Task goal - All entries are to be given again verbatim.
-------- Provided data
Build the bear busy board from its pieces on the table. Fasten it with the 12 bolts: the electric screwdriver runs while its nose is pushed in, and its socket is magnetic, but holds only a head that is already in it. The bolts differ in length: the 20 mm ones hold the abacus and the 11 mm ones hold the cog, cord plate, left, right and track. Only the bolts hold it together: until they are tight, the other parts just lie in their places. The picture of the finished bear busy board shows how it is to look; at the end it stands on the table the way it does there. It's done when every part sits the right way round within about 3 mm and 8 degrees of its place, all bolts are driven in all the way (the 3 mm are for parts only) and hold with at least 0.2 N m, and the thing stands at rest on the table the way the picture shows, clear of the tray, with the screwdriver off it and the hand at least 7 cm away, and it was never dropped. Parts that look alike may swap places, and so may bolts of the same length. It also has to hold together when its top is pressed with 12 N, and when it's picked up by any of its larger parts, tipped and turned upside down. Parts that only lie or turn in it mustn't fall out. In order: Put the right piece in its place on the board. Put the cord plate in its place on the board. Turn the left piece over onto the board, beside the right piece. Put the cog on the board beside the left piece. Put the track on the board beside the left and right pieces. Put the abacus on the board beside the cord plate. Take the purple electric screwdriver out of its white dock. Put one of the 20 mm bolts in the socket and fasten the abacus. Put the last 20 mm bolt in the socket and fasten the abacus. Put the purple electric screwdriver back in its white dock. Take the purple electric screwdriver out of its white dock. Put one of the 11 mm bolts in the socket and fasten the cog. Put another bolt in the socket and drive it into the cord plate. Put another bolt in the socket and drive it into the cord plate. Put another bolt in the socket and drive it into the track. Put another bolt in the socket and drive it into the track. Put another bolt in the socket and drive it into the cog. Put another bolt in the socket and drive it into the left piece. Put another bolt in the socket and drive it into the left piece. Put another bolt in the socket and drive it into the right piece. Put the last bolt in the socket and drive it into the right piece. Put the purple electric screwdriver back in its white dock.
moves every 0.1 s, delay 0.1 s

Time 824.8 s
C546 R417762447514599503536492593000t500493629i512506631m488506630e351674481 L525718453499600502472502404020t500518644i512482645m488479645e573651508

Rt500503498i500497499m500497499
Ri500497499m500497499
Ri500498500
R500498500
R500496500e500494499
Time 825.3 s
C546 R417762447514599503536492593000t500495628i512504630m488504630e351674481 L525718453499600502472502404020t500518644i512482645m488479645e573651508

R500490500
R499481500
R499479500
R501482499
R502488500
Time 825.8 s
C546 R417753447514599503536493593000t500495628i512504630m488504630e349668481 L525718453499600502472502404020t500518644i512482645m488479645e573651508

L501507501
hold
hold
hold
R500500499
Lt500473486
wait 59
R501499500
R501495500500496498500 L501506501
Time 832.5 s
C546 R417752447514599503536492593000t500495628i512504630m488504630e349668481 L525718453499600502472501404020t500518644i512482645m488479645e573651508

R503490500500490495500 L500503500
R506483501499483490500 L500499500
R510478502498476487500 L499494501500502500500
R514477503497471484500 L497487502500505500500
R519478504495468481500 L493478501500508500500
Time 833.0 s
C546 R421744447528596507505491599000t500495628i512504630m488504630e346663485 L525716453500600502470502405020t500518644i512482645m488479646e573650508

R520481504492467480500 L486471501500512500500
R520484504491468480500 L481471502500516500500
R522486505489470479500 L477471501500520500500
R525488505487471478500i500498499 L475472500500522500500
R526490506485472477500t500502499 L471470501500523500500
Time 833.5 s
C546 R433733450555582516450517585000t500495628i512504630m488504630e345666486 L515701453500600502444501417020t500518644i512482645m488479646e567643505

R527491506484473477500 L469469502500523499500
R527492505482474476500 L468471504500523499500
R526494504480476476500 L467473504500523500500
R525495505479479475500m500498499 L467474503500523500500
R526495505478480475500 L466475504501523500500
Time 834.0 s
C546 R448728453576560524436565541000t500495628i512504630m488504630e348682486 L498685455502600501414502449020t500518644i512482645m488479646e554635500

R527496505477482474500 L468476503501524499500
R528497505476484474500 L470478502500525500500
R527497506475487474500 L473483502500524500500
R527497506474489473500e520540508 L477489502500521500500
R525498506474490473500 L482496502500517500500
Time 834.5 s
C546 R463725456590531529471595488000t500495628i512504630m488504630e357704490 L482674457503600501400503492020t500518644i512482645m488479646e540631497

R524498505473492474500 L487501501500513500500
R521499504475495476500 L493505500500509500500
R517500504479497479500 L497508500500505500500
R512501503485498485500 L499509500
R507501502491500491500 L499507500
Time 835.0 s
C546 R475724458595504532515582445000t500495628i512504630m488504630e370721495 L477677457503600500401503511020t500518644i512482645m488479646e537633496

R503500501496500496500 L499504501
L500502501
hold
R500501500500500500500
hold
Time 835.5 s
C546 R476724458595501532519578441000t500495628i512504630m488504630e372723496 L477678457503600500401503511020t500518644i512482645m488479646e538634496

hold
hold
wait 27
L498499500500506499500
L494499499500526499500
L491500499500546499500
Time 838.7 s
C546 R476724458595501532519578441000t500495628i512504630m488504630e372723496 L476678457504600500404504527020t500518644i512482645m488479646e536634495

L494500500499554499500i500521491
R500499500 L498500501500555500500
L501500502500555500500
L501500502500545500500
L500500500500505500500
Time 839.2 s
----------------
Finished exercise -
Build the bear busy board from its pieces on the table. Fasten it with the 12 bolts: the electric screwdriver runs while its nose is pushed in, and its socket is magnetic, but holds only a head that is already in it. The bolts differ in length: the 20 mm ones hold the abacus and the 11 mm ones hold the cog, cord plate, left, right and track. Only the bolts hold it together: until they are tight, the other parts just lie in their places. The picture of the finished bear busy board shows how it is to look; at the end it stands on the table the way it does there. It's done when every part sits the right way round within about 3 mm and 8 degrees of its place, all bolts are driven in all the way (the 3 mm are for parts only) and hold with at least 0.2 N m, and the thing stands at rest on the table the way the picture shows, clear of the tray, with the screwdriver off it and the hand at least 7 cm away, and it was never dropped. Parts that look alike may swap places, and so may bolts of the same length. It also has to hold together when its top is pressed with 12 N, and when it's picked up by any of its larger parts, tipped and turned upside down. Parts that only lie or turn in it mustn't fall out. In order: Put the right piece in its place on the board. Put the cord plate in its place on the board. Turn the left piece over onto the board, beside the right piece. Put the cog on the board beside the left piece. Put the track on the board beside the left and right pieces. Put the abacus on the board beside the cord plate. Take the purple electric screwdriver out of its white dock. Put one of the 20 mm bolts in the socket and fasten the abacus. Put the last 20 mm bolt in the socket and fasten the abacus. Put the purple electric screwdriver back in its white dock. Take the purple electric screwdriver out of its white dock. Put one of the 11 mm bolts in the socket and fasten the cog. Put another bolt in the socket and drive it into the cord plate. Put another bolt in the socket and drive it into the cord plate. Put another bolt in the socket and drive it into the track. Put another bolt in the socket and drive it into the track. Put another bolt in the socket and drive it into the cog. Put another bolt in the socket and drive it into the left piece. Put another bolt in the socket and drive it into the left piece. Put another bolt in the socket and drive it into the right piece. Put the last bolt in the socket and drive it into the right piece. Put the purple electric screwdriver back in its white dock.
moves every 0.1 s, delay 0.1 s

Time 824.8 s
C546 R417762447514599503536492593000t500493629i512506631m488506630e351674481 L525718453499600502472502404020t500518644i512482645m488479645e573651508

Rt500503498i500497499m500497499
Ri500497499m500497499
Ri500498500
R500498500
R500496500e500494499
Time 825.3 s
C546 R417762447514599503536492593000t500495628i512504630m488504630e351674481 L525718453499600502472502404020t500518644i512482645m488479645e573651508

R500490500
R499481500
R499479500
R501482499
R502488500
Time 825.8 s
C546 R417753447514599503536493593000t500495628i512504630m488504630e349668481 L525718453499600502472502404020t500518644i512482645m488479645e573651508

L501507501
hold
hold
hold
R500500499
Lt500473486
wait 59
R501499500
R501495500500496498500 L501506501
Time 832.5 s
C546 R417752447514599503536492593000t500495628i512504630m488504630e349668481 L525718453499600502472501404020t500518644i512482645m488479645e573651508

R503490500500490495500 L500503500
R506483501499483490500 L500499500
R510478502498476487500 L499494501500502500500
R514477503497471484500 L497487502500505500500
R519478504495468481500 L493478501500508500500
Time 833.0 s
C546 R421744447528596507505491599000t500495628i512504630m488504630e346663485 L525716453500600502470502405020t500518644i512482645m488479646e573650508

R520481504492467480500 L486471501500512500500
R520484504491468480500 L481471502500516500500
R522486505489470479500 L477471501500520500500
R525488505487471478500i500498499 L475472500500522500500
R526490506485472477500t500502499 L471470501500523500500
Time 833.5 s
C546 R433733450555582516450517585000t500495628i512504630m488504630e345666486 L515701453500600502444501417020t500518644i512482645m488479646e567643505

R527491506484473477500 L469469502500523499500
R527492505482474476500 L468471504500523499500
R526494504480476476500 L467473504500523500500
R525495505479479475500m500498499 L467474503500523500500
R526495505478480475500 L466475504501523500500
Time 834.0 s
C546 R448728453576560524436565541000t500495628i512504630m488504630e348682486 L498685455502600501414502449020t500518644i512482645m488479646e554635500

R527496505477482474500 L468476503501524499500
R528497505476484474500 L470478502500525500500
R527497506475487474500 L473483502500524500500
R527497506474489473500e520540508 L477489502500521500500
R525498506474490473500 L482496502500517500500
Time 834.5 s
C546 R463725456590531529471595488000t500495628i512504630m488504630e357704490 L482674457503600501400503492020t500518644i512482645m488479646e540631497

R524498505473492474500 L487501501500513500500
R521499504475495476500 L493505500500509500500
R517500504479497479500 L497508500500505500500
R512501503485498485500 L499509500
R507501502491500491500 L499507500
Time 835.0 s
C546 R475724458595504532515582445000t500495628i512504630m488504630e370721495 L477677457503600500401503511020t500518644i512482645m488479646e537633496

R503500501496500496500 L499504501
L500502501
hold
R500501500500500500500
hold
Time 835.5 s
C546 R476724458595501532519578441000t500495628i512504630m488504630e372723496 L477678457503600500401503511020t500518644i512482645m488479646e538634496

hold
hold
wait 27
L498499500500506499500
L494499499500526499500
L491500499500546499500
Time 838.7 s
C546 R476724458595501532519578441000t500495628i512504630m488504630e372723496 L476678457504600500404504527020t500518644i512482645m488479646e536634495

L494500500499554499500i500521491
R500499500 L498500501500555500500
L501500502500555500500
L501500502500545500500
L500500500500505500500
Time 839.2 s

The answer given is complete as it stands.